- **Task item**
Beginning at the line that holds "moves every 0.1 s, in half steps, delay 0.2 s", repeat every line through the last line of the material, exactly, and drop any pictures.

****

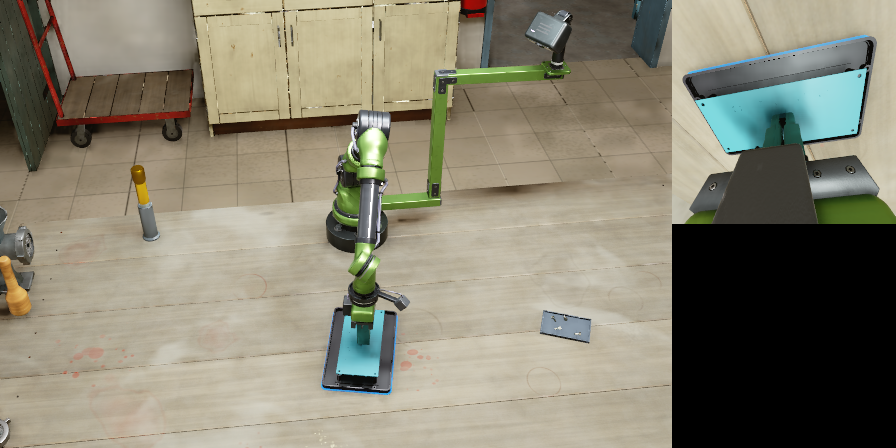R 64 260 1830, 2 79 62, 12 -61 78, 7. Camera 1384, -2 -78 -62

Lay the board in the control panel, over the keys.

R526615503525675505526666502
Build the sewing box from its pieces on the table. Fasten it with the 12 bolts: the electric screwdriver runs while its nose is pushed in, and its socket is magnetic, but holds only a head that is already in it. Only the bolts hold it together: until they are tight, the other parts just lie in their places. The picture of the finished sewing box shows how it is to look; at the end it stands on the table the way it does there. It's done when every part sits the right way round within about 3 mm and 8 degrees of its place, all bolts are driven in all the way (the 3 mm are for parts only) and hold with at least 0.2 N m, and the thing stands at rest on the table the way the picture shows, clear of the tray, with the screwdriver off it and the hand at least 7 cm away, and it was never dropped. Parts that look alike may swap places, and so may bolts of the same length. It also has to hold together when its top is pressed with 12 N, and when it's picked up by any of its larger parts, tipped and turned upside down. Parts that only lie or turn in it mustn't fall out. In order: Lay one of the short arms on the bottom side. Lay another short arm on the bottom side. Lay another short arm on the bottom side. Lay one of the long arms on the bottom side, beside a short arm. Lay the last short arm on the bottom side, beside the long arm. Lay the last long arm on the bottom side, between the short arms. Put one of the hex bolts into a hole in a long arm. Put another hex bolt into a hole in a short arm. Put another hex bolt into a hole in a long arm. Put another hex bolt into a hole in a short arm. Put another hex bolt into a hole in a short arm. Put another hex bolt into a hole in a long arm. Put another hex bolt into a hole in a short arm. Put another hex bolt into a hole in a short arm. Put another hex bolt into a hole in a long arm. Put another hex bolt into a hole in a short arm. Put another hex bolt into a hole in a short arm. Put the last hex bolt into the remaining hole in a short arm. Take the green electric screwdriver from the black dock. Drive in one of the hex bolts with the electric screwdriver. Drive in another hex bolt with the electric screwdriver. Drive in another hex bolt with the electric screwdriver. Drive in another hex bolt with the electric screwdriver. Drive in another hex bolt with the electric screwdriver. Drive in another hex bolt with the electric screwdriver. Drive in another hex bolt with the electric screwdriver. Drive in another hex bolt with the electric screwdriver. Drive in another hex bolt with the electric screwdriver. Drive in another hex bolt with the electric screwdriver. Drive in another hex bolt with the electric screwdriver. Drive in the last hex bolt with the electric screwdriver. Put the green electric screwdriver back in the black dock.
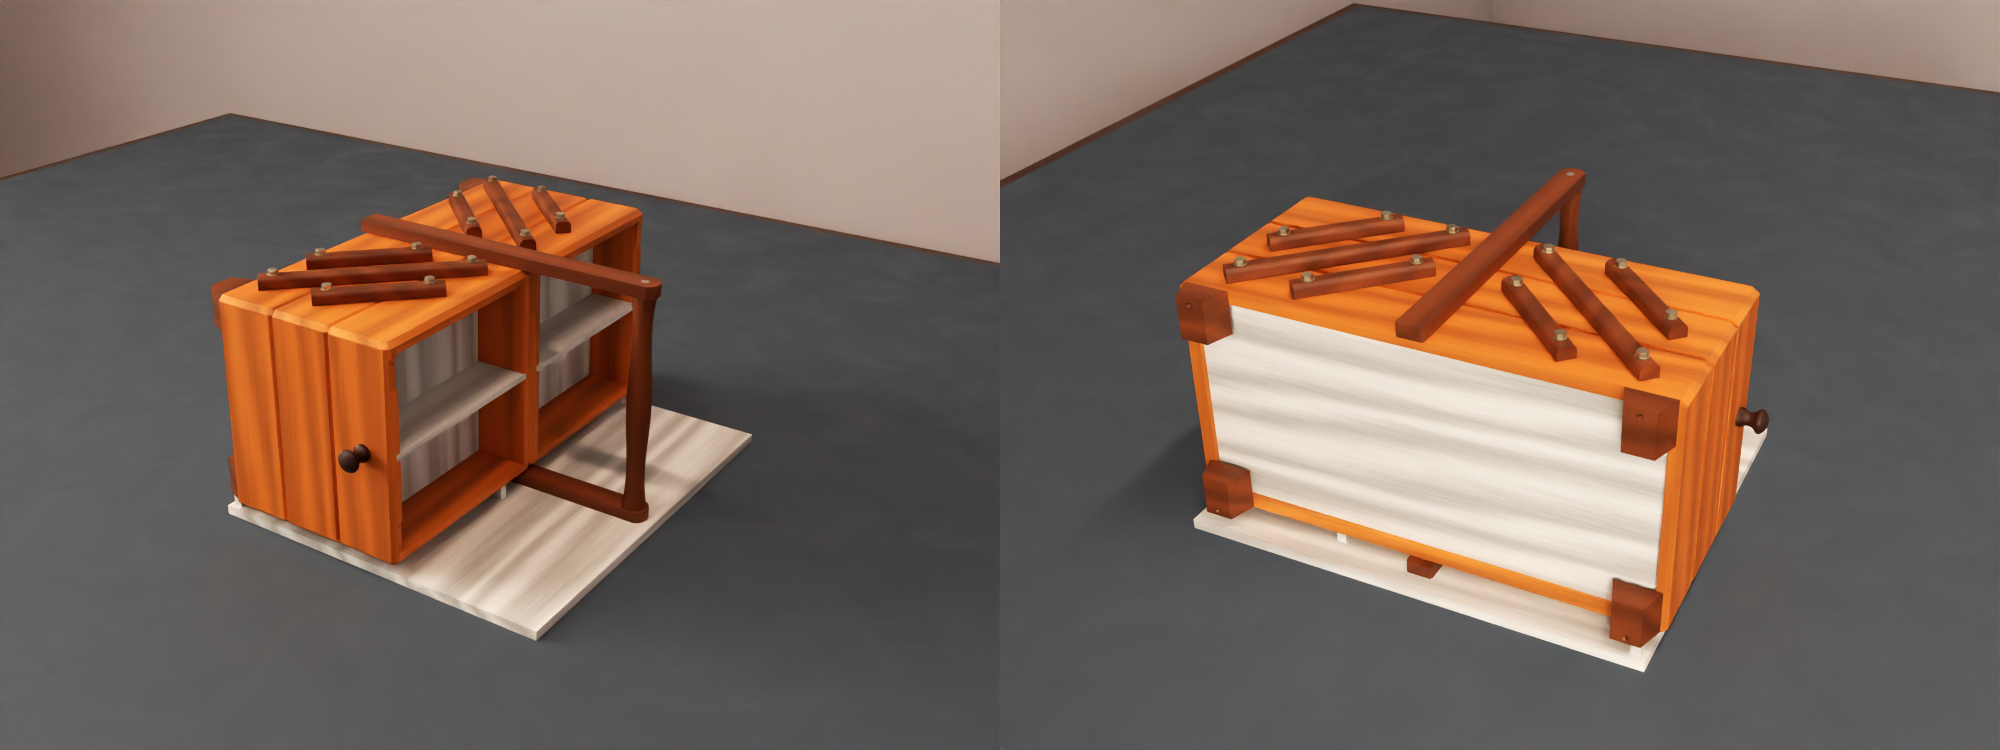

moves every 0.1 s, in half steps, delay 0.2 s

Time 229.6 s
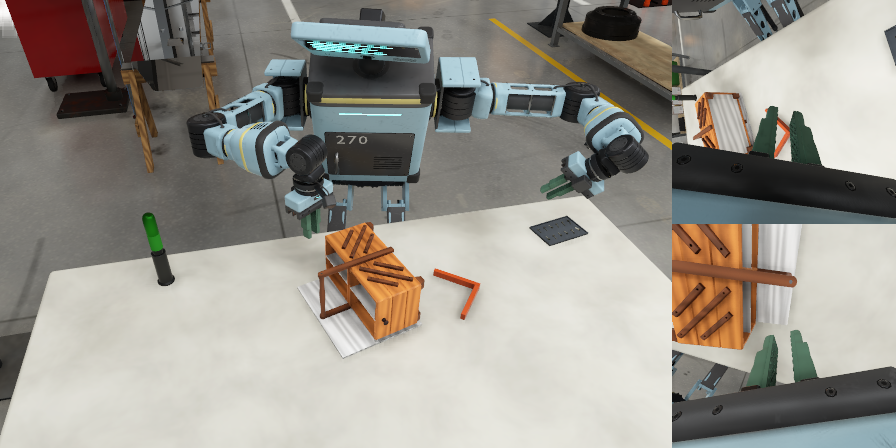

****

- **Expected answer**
moves every 0.1 s, in half steps, delay 0.2 s

Time 229.6 s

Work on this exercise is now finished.